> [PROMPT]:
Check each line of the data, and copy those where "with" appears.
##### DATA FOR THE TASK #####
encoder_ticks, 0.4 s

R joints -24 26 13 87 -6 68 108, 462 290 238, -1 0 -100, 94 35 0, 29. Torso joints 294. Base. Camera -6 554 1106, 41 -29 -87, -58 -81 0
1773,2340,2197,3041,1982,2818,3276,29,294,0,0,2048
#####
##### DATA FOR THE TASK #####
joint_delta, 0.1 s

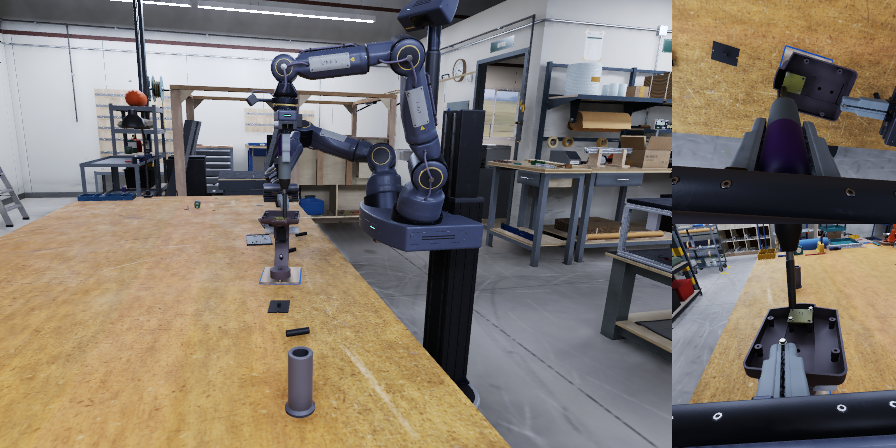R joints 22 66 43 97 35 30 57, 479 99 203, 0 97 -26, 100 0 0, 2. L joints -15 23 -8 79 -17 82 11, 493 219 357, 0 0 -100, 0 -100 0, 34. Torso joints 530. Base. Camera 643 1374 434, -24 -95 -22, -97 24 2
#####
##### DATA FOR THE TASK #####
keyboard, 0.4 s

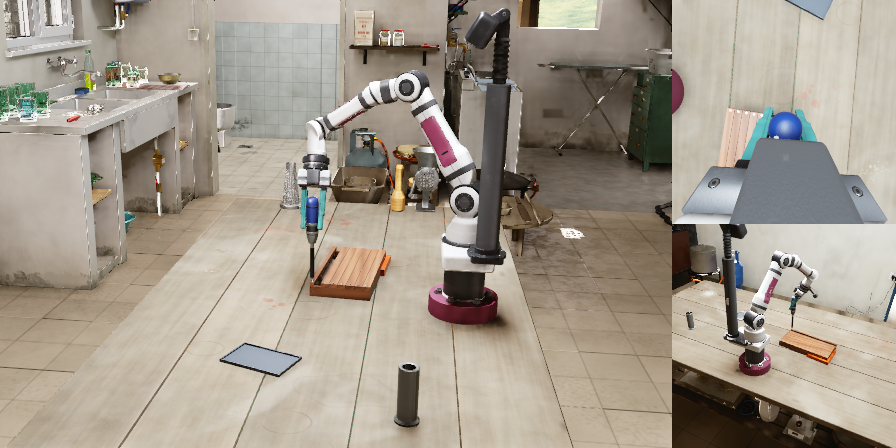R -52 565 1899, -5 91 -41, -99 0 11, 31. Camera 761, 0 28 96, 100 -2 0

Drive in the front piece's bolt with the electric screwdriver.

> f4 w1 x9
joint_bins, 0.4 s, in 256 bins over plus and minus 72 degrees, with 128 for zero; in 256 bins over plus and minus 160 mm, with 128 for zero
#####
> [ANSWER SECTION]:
Drive in the front piece's bolt with the electric screwdriver.
joint_bins, 0.4 s, in 256 bins over plus and minus 72 degrees, with 128 for zero; in 256 bins over plus and minus 160 mm, with 128 for zero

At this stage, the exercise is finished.